Affirmative defenses must be explicitly stated in the answer; failure to plead them waives them for trial. Common affirmative defenses include payment, accord and satisfaction, estoppel, waiver, and illegality of the underlying contract. If a corporation has actually paid the plaintiff but the plaintiff claims nonpayment, proof of payment through bank records, canceled checks, or wire transfer confirmations is the strongest defense.
4. Evidence and Discovery Strategy
Once the pleadings are filed, the case typically enters the discovery phase, during which both sides exchange documents, interrogatories, and depositions. For corporations defending a medicine action, discovery is an opportunity to obtain the plaintiff's internal records, including the original agreement, communications, performance logs, and payment records. Requesting these documents early can reveal inconsistencies in the plaintiff's version of events or demonstrate that the plaintiff breached its own obligations.
Corporations should prepare a detailed chronology of events, compile all contracts and amendments, and gather email chains, meeting notes, and invoices. If the contract is in writing, the parol evidence rule may limit the plaintiff's ability to introduce oral testimony about terms that contradict the written agreement.

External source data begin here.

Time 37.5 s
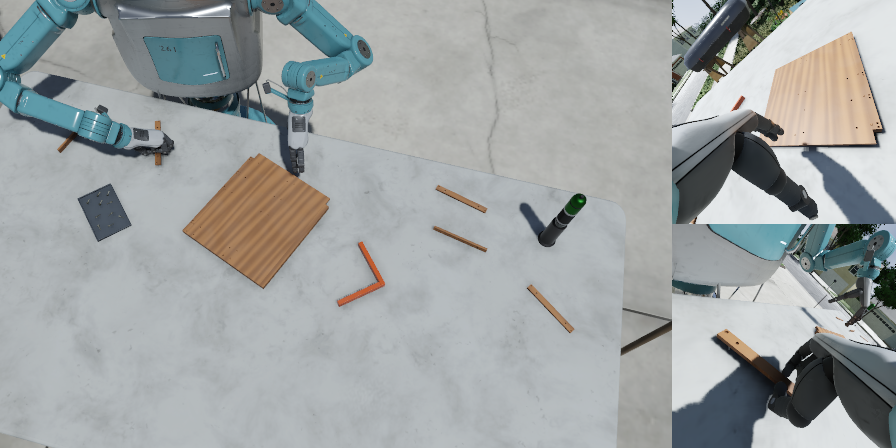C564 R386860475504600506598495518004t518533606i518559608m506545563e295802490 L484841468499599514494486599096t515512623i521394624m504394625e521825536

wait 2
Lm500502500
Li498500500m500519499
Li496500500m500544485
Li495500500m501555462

Document preservation is essential from the moment a dispute arises. Corporations must issue a litigation hold notice to relevant employees to prevent deletion or alteration of emails, text messages, and files. Courts may impose sanctions, including adverse inferences or default judgment, if a corporation fails to preserve evidence.

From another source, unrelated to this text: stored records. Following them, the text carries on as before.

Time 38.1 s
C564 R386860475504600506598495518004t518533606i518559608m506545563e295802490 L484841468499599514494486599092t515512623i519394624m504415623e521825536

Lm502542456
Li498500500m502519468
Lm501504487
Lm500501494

5. Settlement and Strategic Options
Many medicine actions are resolved through settlement before trial. Early assessment of the case's strength and the cost of litigation often makes settlement economically rational. A corporation facing a medicine action should evaluate whether partial payment, a payment plan, or a release agreement would be more cost-effective than protracted litigation.

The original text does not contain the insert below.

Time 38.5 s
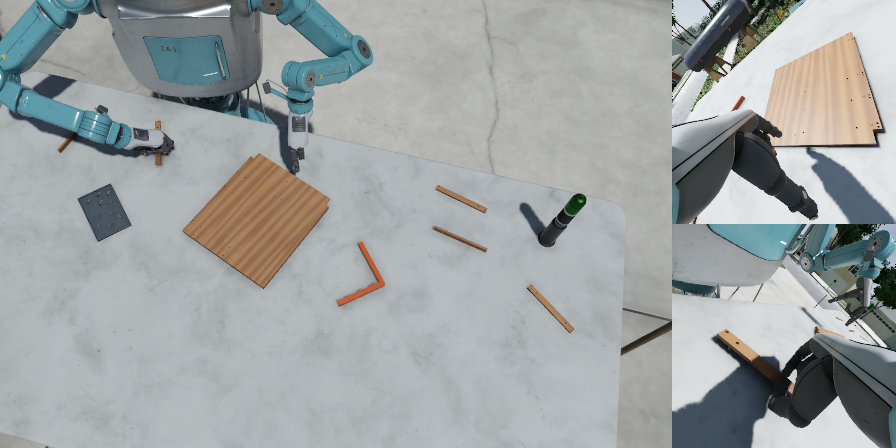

Corporations should also consider whether the underlying business relationship is worth preserving. If the plaintiff is a key vendor or customer, settling on reasonable terms may protect future business opportunities. Before settlement discussions, ensure that any settlement agreement includes a release of all claims and specifies that payment is not an admission of liability.
Corporations involved in commercial transactions may also consider whether claims fall within the scope of action for price frameworks or related contract enforcement mechanisms. If the transaction involves specialized assets such as aircraft or equipment, understanding sector-specific remedies, such as those applicable to aircraft transactions, can inform both defense and settlement strategy.
6. Immediate Next Steps for Corporations
Upon receipt of a complaint or notice of a medicine action, a corporation should immediately notify its legal counsel and insurance carrier, if applicable. Do not ignore the complaint or assume the matter will resolve on its own. Establish a clear timeline for response, identify the key documents and witnesses, and begin gathering evidence of the transaction, performance, and payment status.
Review the complaint carefully to identify which allegations are disputed. Consult with counsel about whether to file a motion to dismiss or to proceed directly to an answer. Consider whether any procedural defects in service or pleading provide grounds for early dismissal. Preserve all evidence related to the transaction, including contracts, invoices, delivery records, payment records, and communications. Assess the strength of the plaintiff's claim and the corporation's defenses to inform settlement discussions or trial preparation. Organize the defense strategy around the strongest defenses and counterclaims, and ensure all affirmative defenses are pleaded in the answer to avoid waiver.